La noche de Megan

Antonio Villarruel
Quito, Ecuador

Me imagino que, cuando crezca y se haga niña y luego una señorita y finalmente una mujer en pleno derecho, la bebé Megan tendrá suficiente tiempo para evaluar la huella que este gobierno ha dejado en el país y acaso en su propia trayectoria vital. Megan no lo sabe ahora, pero el régimen ha resuelto hacer coincidir la fecha de su nacimiento con la fecha simbólica del nacimiento de la democracia. Vaya responsabilidad. Vaya paralelismo. La criatura, ahora reproducida infinitamente en cuñas de radio, gigantescas vallas al borde de las calles y carreteras, en tiernos y apastelados anuncios de televisión que se repiten decenas de veces cada hora es, pues, una suerte de encarnación de la pureza de un frágil sistema que, según sus insignes fundadores, acaba de ser traído al mundo para ser disfrutado por las generaciones bebés y las que aún esperan por ver el sol.

Seguramente duerme ahora Megan un sueño dulce y profundo, un sueño inocente y sereno, al contrario de la tambaleante democracia que acaba de nacer hace apenas tres años en el país, siempre según sus insignes fundadores y sobre todo según sus clarividentes publicistas y asesores de imagen, quienes han tenido la inspirada ocurrencia de relacionar el confuso motín del año 2010, que casi le cuesta la vida al presidente Correa, con el advenimiento de un sistema económico y social legítimo y la llegada al mundo de una nueva era y de una nueva generación de hombres y mujeres que, cara al sol –¡uy!-, pondrán el pecho día a día para sacar adelante a su república.
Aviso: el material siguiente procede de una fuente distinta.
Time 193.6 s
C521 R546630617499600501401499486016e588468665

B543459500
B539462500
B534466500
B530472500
Con esa retórica de clase de cívica. Con esa vacuidad propia de los nacionalismos a ultranza.

Es probable que Megan se pregunte, ya niña o señorita o ya madre, quién sabe, cuál es la democracia que nació con ella. Megan se sentirá, entonces, acompañada de una hermana gemela que, en muchos casos, será la sombra de su universo social. A menos que sus padres, tan cívicos y revolucionarios y comprometidos, decidan dejarla en paz y alejarla de las luces de estudio y hacerla vivir sin semejante compañía.

Sea como fuere, y ya despojados de los fervores de un país que nunca ha encarado las consecuencias brutales de una polarización política a las que nos está llevando el recién nacido y tan fiable sistema democrático, Megan podrá sopesar si ser la cara de este gobierno es algo que le llena de orgullo o le avergüenza. Yo me temo que será más bien lo segundo, cuando ella pueda comprobar el resultado futuro de las acciones presentes de un régimen tan enamorado de los aforismos, de los gestos revolucionarios, de la informalidad de sus integrantes pero que, sin embargo, día a día, parece practicar lo contrario de lo que las canciones de tarima y los anuncios de televisión y las noticias neutrales de sus diarios cooptados afirman.
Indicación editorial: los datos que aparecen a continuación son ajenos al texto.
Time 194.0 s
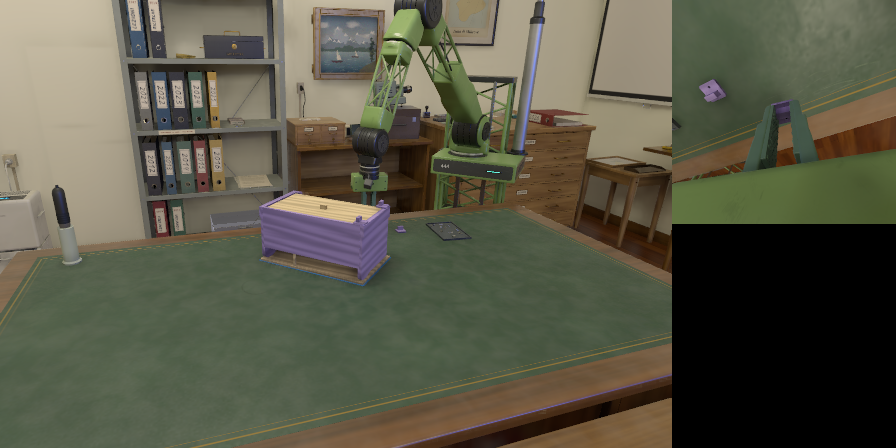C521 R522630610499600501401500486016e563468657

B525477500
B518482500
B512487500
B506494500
Megan no tuvo la suerte de tener una jueza llamada Hilda Garcés quien, legítimamente preocupada porque nadie puede consultar a una criatura de tres años si quiere salir al aire en la televisión, en las vallas y en los periódicos, podía haber puesto en entredicho la prudencia de su aparición masiva. Es probable que tampoco sepa qué fue del destino de los pueblos en aislamiento voluntario cuyo espacio vital ha sido reducido a conveniencia de los mapas de yacimientos petrolíferos. Y es más que probable que alguna vez se cruce en la calle con la otra bebé que aparece como sinónimo de la delicadeza con la que Petroamazonas librarará a este país de virtuosos y de trabajadores infatigables y de mayoría incorruptible, del azote de la pobreza, causada, seguramente, por un enemigo exógeno, llámese éste partidocracia o Estados Unidos.

Aun así, ojalá pueda darse cuenta de las diferencias tangibles entre una realidad creada a fuerza de repeticiones cansinas y una constatable en un país que parece estar pagando el impuesto al redentorismo de sus líderes, enamorados de sí mismos y de su poder y de las arengas recicladas de los años sesenta y setenta y del discurso revanchista y primario que apela a la identidad y, como si fuera poco, a la creación de un enemigo para legitimarse. Legitimarse como sea, además, incluso con la cara de una bebita.

Entonces Megan se verá a sí misma ya sin reflectores, en la noche de su cuarto, y quizá no se sienta tan bien del todo.